More information on backends are in The Analysis Backend.
A third option frontend
will change the underlying method
for observing the application. By default, this is Valgrind:
$ bin/sigil2 --frontend=valgrind --backend=stgen --executable=./mybinary
Available frontends are discussed in The Profiling Frontend.
Dependencies¶
PACKAGE | VERSION |
---|---|
gcc/g++ | 5+ |
cmake | 3.1.3+ |
make | 3.8+ |
automake | 1.13+ |
autoconf | 2.69+ |
zlib | 1.27+ |
git | 1.8+ |
Overview¶
Sigil2 is a framework designed to help analyze the dynamic behavior of applications. We call this dynamic behavior, with its given inputs and state, the workload. Having this workload is very useful for debugging, performance profiling, and simulation on hardware. Sigil2 was born from the need to generate application traces for trace-driven simulation, so low-level, detailed traces are the primary use-case.
Workloads¶
One of the main goals behind Sigil2 is providing a straightforward interface to represent and analyze workloads. A workload can be represented in many ways, and each way has different requirements.

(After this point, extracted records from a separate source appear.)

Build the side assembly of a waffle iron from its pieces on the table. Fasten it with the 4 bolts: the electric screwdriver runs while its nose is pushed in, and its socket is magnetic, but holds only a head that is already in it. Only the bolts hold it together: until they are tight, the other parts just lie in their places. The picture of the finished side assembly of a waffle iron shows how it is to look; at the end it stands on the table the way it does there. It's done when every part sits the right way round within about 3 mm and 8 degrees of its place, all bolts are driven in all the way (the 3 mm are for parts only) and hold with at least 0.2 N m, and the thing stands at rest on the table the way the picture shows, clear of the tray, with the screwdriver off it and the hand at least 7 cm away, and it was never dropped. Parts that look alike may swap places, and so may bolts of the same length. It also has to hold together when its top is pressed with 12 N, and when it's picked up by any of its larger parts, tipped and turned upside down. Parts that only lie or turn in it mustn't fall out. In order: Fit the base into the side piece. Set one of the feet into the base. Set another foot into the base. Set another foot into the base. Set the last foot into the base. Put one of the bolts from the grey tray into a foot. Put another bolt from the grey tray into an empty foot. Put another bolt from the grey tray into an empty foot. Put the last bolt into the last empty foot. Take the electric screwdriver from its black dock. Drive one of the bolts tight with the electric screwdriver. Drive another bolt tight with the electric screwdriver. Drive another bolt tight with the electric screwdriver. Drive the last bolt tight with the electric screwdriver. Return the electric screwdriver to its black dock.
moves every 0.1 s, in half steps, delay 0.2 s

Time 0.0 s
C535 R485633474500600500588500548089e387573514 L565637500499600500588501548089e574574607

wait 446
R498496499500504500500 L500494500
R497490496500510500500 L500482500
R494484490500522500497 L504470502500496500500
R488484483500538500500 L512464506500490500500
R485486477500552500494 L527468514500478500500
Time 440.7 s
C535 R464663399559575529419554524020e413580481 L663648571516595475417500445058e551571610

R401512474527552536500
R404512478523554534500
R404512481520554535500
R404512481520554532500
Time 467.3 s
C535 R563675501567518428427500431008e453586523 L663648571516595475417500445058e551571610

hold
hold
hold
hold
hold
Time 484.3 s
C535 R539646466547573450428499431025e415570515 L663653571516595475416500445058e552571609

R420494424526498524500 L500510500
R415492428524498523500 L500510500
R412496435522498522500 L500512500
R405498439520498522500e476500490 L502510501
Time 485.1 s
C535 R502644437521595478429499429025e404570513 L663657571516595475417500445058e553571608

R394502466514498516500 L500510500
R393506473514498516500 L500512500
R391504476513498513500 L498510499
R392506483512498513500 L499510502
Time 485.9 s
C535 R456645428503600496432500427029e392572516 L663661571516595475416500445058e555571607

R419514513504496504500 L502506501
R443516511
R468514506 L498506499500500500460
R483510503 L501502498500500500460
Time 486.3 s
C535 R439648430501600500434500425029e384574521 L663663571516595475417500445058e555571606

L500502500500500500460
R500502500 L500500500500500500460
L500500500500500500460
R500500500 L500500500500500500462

...you might represent a workload as a simple assembly instruction trace:
push %rbp
push %rbx
mov %rsi,%rbp
mov %edi,%ebx
sub $0x8,%rsp
callq 4377b0 <_Z17myfuncv>
callq 4261e0 <_ZN5myotherfunc>
mov %rbp,%rdx
mov %ebx,%esi
mov %rax,%rdi
callq 422460 <_ZN5GO>
add $0x8,%rsp
xor %eax,%eax
pop %rbx
pop %rbp
retq
...or you might represent a workload as a call graph:
...or you might represent a workload as a memory trace:
ADDR BYTES
0xdeadbeef 8
0x12345678 4
0x00000000 1
...
...or more complex representations. Each of these representations are made up of the same event categories, albeit at different levels of granularity.
Event Primitives¶
Because of the variety of use-cases for analyzing workloads, Sigil2 decided to present workloads as a set of extensible primitives.
Event Primitive | Description |
---|---|
Compute | some transformation of data |
Memory | some movement of data |
Control Flow | divergence in an event stream |
Synchronization | ordering between separate event streams |
Context | grouping of events |
The format of these events is not defined, but you can imagine that events would look like:
...
compute FLOP, add, SIMD4
memory write, 4B, <addr1>
memory read, 16B, <addr2>
context func, enter, hello_world_thread
sync create, <TID1>
...
Todo
More detail is discussed futher in ???
Event Generation¶
Many tools exist to capture workloads:
- static instrumentation tools
- dynamic binary instrumentation tools
- hardware performance counter sampling
- architecture-specific
- simulation probes
- and others
Each tool has its merits depending on the desired granularity and source of the event trace. Execution-driven simulators are great for fine-grained, low-level traces, but may be impractical for a large workload. Most DBI tools do a good job of obvserving the instruction stream of general purpose CPU workloads, but may not be useful when looking at workloads that use peripheral devices like GPUs or third-party IP.
Sigil2 recognizes this and creates an abstraction to the underlying tool that observes the workload. Events are translated into Sigil2 event primitives that are then presented to the user for further processing. The tool used for event generation is a Sigil2 frontend, and the user-defined processing on those events is a Sigil2 backend. Currently, backends are written as C++ static plugins to Sigil2, although there is room for expansion, given enough interest.
User Documentation¶
The Analysis Backend¶
Note
This documentation is still a WIP
Getting Started with Profiling¶
This example will demonstrate how to get started analyzing a workload. Typically it’s easier to analyze a trace file than to directly analyze a workload. That is, it’s easier to generate a trace and post-process it multiple times, instead of analyzing the application on-the-fly. Parsing a trace file containing relevant data is going to be faster and more straightforward than running a workload multiple times and having Sigil2 filter all the potential metadata repeatedly.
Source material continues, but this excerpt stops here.